Pension plan liabilities under Canadian, International and U.S. accounting standards are measured using a discount rate based on yields available on high-quality corporate bonds as of the measurement date. Using the same RATE:Link methodology as we use for the WTW Pension Index in other countries, the discount rate for our Canadian benchmark plan increased over the quarter by 24 basis points to 4.86% at March 31, 2024. Among other factors, the selected discount rate depends on projected plan cash flows, the bond data and the methodology utilized for constructing the yield curve. The RATE:Link approach represents one possible methodology; other acceptable methodologies may result in higher or lower discount rates, and consequently lower or higher plan liabilities.

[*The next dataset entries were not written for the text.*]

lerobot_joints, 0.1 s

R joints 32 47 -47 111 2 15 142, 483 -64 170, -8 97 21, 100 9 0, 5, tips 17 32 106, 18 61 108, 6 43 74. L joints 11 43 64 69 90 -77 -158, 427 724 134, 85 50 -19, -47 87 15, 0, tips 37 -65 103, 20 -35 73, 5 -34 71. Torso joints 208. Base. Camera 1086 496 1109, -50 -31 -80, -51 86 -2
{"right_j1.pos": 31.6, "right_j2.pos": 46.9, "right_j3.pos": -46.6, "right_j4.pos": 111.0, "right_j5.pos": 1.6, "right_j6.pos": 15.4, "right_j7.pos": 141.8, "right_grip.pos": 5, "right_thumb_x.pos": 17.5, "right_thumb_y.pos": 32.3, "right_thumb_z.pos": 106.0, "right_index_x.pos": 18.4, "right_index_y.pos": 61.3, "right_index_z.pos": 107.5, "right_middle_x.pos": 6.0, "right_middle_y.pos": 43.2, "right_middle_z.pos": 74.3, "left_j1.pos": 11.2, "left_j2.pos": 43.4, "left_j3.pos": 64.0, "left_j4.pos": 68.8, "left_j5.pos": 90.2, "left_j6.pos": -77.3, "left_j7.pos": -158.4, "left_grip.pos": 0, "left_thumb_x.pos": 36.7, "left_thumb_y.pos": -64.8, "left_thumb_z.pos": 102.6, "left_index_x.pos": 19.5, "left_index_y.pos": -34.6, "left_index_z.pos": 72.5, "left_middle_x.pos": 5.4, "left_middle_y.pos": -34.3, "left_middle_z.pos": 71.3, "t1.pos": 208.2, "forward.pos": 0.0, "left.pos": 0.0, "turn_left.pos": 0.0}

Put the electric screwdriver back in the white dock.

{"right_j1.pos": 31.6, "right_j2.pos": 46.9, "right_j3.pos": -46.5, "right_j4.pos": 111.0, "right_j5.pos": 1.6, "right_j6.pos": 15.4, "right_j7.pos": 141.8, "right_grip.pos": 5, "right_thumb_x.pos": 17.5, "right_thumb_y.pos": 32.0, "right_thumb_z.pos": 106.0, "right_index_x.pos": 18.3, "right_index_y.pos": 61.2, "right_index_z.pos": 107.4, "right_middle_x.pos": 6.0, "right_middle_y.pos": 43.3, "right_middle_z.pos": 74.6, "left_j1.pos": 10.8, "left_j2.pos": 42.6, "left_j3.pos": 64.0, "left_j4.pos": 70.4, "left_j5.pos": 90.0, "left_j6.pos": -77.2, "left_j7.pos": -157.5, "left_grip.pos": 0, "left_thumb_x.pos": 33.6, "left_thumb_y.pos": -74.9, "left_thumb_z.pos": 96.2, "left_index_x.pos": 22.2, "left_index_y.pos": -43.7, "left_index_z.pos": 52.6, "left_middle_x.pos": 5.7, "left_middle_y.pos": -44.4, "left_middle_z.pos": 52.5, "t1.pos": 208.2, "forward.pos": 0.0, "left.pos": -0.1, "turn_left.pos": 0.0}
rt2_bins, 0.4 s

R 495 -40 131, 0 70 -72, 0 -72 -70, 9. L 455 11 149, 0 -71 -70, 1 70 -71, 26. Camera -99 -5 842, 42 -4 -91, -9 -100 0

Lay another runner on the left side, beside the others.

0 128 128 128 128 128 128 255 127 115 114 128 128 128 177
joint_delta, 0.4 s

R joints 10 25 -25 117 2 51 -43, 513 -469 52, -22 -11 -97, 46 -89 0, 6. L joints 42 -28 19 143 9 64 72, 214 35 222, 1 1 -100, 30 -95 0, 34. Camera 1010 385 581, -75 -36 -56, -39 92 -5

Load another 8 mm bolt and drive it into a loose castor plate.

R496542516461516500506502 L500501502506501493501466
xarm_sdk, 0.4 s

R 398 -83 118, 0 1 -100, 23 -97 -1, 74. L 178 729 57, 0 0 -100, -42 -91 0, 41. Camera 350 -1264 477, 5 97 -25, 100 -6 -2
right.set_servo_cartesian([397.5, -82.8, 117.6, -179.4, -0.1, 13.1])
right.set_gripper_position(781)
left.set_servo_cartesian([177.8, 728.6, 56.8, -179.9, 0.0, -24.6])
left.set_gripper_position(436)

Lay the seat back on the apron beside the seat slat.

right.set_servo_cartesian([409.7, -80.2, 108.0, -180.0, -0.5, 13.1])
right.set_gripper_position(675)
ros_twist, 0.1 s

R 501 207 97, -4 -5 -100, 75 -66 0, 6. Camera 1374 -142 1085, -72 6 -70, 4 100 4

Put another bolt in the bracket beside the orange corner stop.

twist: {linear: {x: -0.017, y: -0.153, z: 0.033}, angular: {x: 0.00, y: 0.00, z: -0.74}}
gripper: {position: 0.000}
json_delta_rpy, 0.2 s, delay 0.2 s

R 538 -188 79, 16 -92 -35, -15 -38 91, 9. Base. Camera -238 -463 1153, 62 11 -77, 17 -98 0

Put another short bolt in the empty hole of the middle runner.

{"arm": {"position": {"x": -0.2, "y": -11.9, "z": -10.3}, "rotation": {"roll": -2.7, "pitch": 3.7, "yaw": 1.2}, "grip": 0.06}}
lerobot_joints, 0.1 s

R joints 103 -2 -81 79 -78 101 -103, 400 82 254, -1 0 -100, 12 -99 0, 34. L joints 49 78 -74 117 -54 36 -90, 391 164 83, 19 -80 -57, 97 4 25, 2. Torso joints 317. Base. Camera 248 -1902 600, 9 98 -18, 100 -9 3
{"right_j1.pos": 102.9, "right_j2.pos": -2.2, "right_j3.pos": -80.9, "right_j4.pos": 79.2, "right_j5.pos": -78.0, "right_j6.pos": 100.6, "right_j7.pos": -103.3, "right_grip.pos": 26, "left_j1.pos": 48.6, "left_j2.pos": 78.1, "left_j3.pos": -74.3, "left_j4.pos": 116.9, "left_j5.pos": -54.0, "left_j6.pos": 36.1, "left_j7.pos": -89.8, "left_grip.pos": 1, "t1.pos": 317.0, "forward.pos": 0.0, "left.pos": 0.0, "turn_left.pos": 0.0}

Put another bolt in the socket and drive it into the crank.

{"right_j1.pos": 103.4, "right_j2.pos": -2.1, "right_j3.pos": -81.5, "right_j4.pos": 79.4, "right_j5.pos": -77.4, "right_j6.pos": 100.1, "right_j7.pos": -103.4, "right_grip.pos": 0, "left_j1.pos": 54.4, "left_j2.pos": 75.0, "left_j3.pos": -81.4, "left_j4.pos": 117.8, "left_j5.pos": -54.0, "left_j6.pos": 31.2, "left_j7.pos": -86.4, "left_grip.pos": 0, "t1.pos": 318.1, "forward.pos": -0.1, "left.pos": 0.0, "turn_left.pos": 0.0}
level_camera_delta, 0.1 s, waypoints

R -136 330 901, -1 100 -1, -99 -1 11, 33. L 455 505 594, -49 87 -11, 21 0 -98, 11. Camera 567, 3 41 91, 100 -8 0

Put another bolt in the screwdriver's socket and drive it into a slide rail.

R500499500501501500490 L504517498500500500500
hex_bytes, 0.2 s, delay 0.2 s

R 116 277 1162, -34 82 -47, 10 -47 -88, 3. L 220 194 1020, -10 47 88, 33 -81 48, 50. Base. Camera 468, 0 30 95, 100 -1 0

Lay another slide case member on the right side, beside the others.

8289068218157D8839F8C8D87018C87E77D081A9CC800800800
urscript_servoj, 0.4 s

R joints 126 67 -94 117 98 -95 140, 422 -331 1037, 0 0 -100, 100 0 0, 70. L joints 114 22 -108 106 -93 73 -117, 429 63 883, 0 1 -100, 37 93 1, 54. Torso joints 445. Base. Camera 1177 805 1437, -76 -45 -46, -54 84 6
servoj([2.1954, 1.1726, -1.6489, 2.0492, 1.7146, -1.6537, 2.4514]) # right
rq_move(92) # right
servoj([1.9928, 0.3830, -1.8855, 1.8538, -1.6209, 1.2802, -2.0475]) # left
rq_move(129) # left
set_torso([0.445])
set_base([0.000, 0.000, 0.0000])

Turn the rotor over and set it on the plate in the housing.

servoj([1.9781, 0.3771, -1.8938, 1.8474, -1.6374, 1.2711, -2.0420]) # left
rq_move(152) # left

WTW tracks the monthly change in its Pension Index in a series that dates to December 31, 2000. Like bond prices, pension liability values move in the opposite direction to interest rates. The WTW Pension Liability Index decreased by 2.2% for the quarter, reflecting the combined effect of interest accumulation and the benchmark discount rate change.
The decrease in accounting liability measures combined with positive investment returns resulted in a net increase in the WTW Pension Index over the quarter, from 95.6 to 100.7 as at March 31, 2024. The change in the WTW Pension Index does not reflect any contributions made to reduce the size of any deficit or any contribution holiday taken on account of any surplus.
Canadian Pension Index Results
Canadian Pension Index Results for Q4 2023, year-to-date and the last 12 months.
|
Q1 2024 |
YTD |
Last 12 Months |
| Portfolio Returns |
| 30% Stocks/70% Fixed Income |
0.4% |
0.4% |
6.6% |
| 50% Stocks/50% Fixed Income |
3.1% |
3.1% |
10.6% |
| 70% Stocks/30% Fixed Income |
5.8% |
5.8% |
14.6% |
| Benchmark Plan Liability Results |
| Change in Pension Liability Index |
-2.2% |
-2.2% |
5.6% |
| Percentage Change in Pension Index |
5.4% |
5.4% |
4.7% |
A note to our readers
This publication tracks the asset/liability performance of a hypothetical Canadian benchmark pension plan, based on a 50/50 asset mix and a typical liability profile. The index is not intended to represent an average funded ratio. Rather, the intent is to provide plan sponsors with a consistent and relevant measure to serve as a general indicator of the effects of capital market events on pension plan financing.
Definition of terms
Bond yields
- The 30-year Canada semi-annual bond yield reflects the yield on the actively-traded Government of Canada bond maturing in 30 years.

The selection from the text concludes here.